As you head back to your starting point, the Solent will once again come into view. And often under sunshine, as the Isle of Wight is one of the sunniest places in England, enjoying an average 37 hours of weekly sun compared to 29 on the mainland. That and the rich soil is why everything, from garlic to grapes and hops, grows so well. You can enjoy all three with a visit to the Garlic Farm, Adgestone Vineyard, and some home-brewed beer at Ventnor's Botanical Gardens. Or you can finish your ride at Cowes and enjoy the fantastic wealth of fresh produce used by the finest chefs at eateries like Mojac's and Number 3.

Credit: Wight Prestige - James Cripps

Growing gravel popularity

It’s not all about the road, of course – the Isle of Wight has become a haven for gravel riding with an array of routes for all abilities. Take a 43-mile ride from Ryde on the east of the Island where your initial bridleway blast passes Quarr Abbey, constructed of Flemish brick and one of the most important 20th century religious buildings in the UK. The monks who lived and worked here were, like Belgium's more famous Trappists, known for brewing their own beer. Nowadays, it’s more about growing produce to supply the on-site teashop.

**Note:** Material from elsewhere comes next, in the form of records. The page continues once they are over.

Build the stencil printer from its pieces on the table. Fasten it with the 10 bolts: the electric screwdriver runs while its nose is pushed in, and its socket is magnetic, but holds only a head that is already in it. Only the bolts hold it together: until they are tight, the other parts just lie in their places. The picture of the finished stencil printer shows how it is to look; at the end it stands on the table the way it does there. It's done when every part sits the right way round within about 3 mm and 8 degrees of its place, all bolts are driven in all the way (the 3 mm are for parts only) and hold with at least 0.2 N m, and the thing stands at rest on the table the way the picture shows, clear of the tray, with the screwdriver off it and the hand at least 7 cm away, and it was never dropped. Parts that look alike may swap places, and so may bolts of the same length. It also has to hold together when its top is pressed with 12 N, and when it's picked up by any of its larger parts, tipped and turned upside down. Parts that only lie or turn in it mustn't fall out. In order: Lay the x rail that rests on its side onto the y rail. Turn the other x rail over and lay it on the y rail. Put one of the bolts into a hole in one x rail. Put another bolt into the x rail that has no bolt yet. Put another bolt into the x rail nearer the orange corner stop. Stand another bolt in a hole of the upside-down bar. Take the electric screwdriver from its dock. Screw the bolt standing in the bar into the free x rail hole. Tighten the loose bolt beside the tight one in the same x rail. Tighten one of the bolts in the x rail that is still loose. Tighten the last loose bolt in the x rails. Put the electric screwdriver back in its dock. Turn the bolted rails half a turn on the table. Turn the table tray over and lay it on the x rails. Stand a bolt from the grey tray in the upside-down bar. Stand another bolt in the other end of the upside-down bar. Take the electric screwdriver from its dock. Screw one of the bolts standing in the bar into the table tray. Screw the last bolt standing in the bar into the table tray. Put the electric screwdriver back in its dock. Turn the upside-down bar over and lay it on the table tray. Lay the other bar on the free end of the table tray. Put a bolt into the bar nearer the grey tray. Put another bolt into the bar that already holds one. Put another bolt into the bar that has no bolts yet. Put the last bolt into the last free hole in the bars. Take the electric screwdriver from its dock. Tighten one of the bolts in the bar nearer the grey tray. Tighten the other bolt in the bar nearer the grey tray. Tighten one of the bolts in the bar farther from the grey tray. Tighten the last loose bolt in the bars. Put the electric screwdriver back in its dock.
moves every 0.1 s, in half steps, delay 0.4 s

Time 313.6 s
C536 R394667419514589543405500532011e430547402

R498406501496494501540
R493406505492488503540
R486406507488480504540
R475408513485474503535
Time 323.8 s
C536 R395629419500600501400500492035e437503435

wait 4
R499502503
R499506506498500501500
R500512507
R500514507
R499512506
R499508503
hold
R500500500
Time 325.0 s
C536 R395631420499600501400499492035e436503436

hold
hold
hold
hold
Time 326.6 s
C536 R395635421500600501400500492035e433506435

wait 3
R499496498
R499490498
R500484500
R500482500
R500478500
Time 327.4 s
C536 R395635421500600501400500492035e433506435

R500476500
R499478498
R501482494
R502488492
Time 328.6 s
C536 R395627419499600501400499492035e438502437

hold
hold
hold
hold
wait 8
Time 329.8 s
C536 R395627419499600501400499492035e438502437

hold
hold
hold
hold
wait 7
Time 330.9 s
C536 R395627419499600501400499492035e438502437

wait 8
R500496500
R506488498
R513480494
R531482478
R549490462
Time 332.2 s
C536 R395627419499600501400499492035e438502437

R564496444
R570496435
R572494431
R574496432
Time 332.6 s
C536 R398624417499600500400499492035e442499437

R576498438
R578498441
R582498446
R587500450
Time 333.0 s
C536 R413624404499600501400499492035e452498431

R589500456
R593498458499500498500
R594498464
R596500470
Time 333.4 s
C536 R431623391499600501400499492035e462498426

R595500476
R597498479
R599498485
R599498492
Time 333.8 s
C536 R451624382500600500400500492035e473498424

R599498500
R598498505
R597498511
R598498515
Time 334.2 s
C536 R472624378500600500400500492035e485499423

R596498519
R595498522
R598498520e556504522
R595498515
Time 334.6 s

After a swift loop around Wootton Creek, you head inland to the hills. Be prepared here as once you've descended to Havenstreet, you head off-road up onto Arreton Downs along a wide chalk path. It's a challenge but worth the effort, not only for the views, but also the exhilarating descent that follows.

Continue forth over a mix of off-road, cycle paths and country lanes before a sandy track returns you to Arreton Valley where you rejoin the cycle track and head east. This is the perfect time to refresh and refuel at Pedaller's Café, situated on the cycle path at Langbridge.

After around 700m of climbing, taking in the beautiful surroundings of Brading Down and St Helens, it's a short climb to Nettlestone and then a relaxed effort along the seafront back to your starting point at Ryde.

It's just one of many gravel rides all over the Island, offering breathtaking views and variety depending on your fitness level. And like the road routes, any kind of bike is welcome, from entry-level gravel bikes to top-end e-bikes.

Ultimately, whatever you're riding, and whether you're staying for a day or a month, the Isle of Wight offers road and gravel riding that's unparalleled anywhere in the UK. And because of its southerly location, you'll enjoy longer daylight hours for riding into autumn and winter. It's time to brighten up the next few months with a cycling holiday in the Isle of Wight.